How can music be sad?


During a dinner conversation with friends who had just returned from a trip to Lisbon I asked if they had heard any Fado singers while they were there. They said they’d planned to but one of their Portuguese friends told them the music was very sad so they decided to skip it. My reply was, “But if you don’t speak Portuguese, it’s not sad!” 

That was said partly as a joke because I own quite a bit of Fado music by Amalia Rodrigues, Christina Branco, Ana Moura and others and I agree with them, I don’t speak a word of Portuguese but some of those songs do indeed sound sad. 

But how is it that we are wired so that music stirs that feeling of sadness without words? Or happiness? And how universal is it?


128x128sfar
Only if it talks about mama, trucks, trains, prison, rain or getting drunk...
sfar,
A profound question! Many composers and great musicians did NOT think music expresses emotion at all. Toscanini, asked by a journalist if he found the first movement of Beethoven's "Eroicia" symphony "heroic," replied testily: "Heroic my ass! It's allegro non troppo!" And yet, funeral music would be inappropriate at a wedding (one hopes), and dance music is inappropriate at a funeral. Part of the reason is just tempo, obviously, but only part.

I'm a philosopher, and have taught classes about this. If you're curious, the philosopher Schopenhauer has the most famous, and best thought-out theory of exactly how and why music can move us, and what it means that it does. But that theory depends on buying into his elaborate metaphysics of the will.

I was in NYC during the 9/11 disaster, when the Berlin Philharmonic was scheduled to perform. They rarely travel, and have visited NY only a few times in a century. They'd planned a challenging program of mostly contemporary compositions. When the Twin Towers came down, they changed the program: to Beethoven's Ninth. "Alle Menschen werden Brüder...." It brought everyone in the audience to tears. (There are at least two books about the political use of Beethoven's Ninth, by the way.)

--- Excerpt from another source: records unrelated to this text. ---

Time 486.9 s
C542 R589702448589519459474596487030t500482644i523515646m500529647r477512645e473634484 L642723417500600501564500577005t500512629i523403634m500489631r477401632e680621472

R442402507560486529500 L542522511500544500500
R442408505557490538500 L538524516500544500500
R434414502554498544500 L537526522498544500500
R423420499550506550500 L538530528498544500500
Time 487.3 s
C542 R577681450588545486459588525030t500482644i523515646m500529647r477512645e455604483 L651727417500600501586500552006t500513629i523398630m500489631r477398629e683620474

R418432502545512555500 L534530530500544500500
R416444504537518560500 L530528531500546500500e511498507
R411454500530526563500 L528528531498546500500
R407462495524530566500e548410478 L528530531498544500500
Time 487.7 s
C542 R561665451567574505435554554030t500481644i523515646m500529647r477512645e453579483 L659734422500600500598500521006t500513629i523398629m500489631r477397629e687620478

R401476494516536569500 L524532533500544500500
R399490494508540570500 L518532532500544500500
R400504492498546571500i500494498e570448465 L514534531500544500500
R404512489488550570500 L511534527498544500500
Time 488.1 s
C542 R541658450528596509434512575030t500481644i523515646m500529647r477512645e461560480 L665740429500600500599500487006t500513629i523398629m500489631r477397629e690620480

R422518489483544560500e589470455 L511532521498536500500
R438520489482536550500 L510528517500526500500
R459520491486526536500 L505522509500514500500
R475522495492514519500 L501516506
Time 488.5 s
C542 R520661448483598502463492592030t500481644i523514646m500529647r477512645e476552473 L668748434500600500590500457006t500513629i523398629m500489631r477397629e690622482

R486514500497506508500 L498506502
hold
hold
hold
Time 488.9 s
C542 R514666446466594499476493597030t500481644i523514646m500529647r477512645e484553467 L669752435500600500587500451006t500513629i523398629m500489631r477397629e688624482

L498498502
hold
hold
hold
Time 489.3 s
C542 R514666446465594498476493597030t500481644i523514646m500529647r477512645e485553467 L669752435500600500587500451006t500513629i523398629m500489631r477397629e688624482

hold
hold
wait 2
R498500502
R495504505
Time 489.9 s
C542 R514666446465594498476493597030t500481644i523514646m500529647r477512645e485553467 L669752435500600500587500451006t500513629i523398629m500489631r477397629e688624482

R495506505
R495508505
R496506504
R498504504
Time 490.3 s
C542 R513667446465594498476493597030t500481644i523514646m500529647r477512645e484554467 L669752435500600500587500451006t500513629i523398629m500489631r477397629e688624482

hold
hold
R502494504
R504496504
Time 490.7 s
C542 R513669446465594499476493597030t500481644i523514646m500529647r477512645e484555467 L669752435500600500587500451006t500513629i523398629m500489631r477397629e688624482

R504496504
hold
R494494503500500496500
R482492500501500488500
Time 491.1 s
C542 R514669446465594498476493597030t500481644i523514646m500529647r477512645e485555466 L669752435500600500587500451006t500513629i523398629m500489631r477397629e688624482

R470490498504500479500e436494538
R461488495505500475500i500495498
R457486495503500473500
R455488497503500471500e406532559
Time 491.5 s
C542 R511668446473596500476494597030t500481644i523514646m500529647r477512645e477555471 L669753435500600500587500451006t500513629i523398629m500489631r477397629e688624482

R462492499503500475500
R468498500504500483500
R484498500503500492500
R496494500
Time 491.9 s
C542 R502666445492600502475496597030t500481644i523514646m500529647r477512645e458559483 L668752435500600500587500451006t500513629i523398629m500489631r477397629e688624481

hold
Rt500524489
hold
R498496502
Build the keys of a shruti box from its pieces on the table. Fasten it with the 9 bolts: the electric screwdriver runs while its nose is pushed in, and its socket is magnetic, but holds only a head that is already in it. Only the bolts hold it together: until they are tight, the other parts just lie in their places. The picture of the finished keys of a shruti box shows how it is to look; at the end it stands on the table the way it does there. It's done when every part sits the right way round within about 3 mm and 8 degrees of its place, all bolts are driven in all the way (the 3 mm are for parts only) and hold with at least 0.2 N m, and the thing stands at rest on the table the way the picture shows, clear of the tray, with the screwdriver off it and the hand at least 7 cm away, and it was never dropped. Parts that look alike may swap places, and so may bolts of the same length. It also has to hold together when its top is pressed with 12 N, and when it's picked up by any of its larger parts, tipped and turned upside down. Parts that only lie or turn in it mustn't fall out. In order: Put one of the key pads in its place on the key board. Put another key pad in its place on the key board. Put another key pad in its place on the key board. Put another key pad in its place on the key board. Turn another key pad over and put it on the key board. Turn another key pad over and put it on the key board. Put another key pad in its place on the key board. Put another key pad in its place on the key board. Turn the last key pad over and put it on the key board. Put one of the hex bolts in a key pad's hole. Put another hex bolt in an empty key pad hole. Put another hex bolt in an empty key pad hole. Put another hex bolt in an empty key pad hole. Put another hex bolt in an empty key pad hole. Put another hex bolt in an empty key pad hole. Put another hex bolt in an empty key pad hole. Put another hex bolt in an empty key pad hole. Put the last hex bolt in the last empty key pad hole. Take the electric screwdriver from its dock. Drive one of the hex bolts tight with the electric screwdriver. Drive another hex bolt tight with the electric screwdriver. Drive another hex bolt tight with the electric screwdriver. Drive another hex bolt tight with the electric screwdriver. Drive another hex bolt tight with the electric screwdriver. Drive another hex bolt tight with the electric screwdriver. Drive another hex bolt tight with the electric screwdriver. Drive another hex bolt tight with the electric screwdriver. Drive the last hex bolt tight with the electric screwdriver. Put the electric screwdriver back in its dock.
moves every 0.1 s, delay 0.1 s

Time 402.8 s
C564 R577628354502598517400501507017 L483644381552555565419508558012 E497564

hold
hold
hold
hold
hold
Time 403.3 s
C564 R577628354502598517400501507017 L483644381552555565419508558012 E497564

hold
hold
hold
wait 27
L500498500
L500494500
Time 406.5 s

Perhaps the larger question raised here is what "emotions" are, what they signify. To deny that music can be expressive is a little like denying that feelings or meaning are real. Which is not an impossible position. In R. Crumb's great Zap Comix, Flaky Foont frequently asks Mr. Natural "What's it all mean?" Mr. Natural always answers in the same way: "It don't mean shee-it!" 
Great question. Taking a different approach from Schopenhauer, the older idea of the music of the spheres is suggestive, especially when brought into the conversation that some musicologists are having about universal music. Does our music, and even the musical sounds animals make (whale song, for instance), echo something else, something that transcends the physical world? Do our notes and expressions serve as a kind of call-and-response to something? This gets into metaphysical concerns, but it does lead to considerations of why human cultures have so many different forms of music that yet have so many commonalities.

How about happy-sad music? That's how one student once described the clarinet in the Adagio of Mozart's Clarinet Concert. "Autumnal" etc., but with an underlying joyfulness. That's weird, and beautiful.  
The "music of the spheres" was probably meant as a mathematical idea, having to do with the ratios of planetary orbits. Plato thought that such massive objects moving rapidly through space must make a sound--but that sound would have been determined by "rational" intervals best (or most abstractly) described by mathematical relations. Even before Plato, Pythagoras noticed the mathematical relationships between octaves, etc. Much of our musical terminology (e.g., harmonic mean; chord progression; time signatures expressed in fractions; even pitch, measured in cycles per second) derive from the language of mathematics. In this context, Leibniz remarked that music was "an unconscious exercise in arithmetic in which the mind does not realize it is counting."

But one must be careful in supposing musical aesthetics to be "universal." Japanese music, Indonesian gamelan music--and, for that matter, ancient Greek music, so far as we've been able to reconstruct it--don't rely on the key relationships we take for granted in western music. The perception of "beauty" in music, and also mood, is a highly culturally specific thing, and depends on musical conventions that are not universal.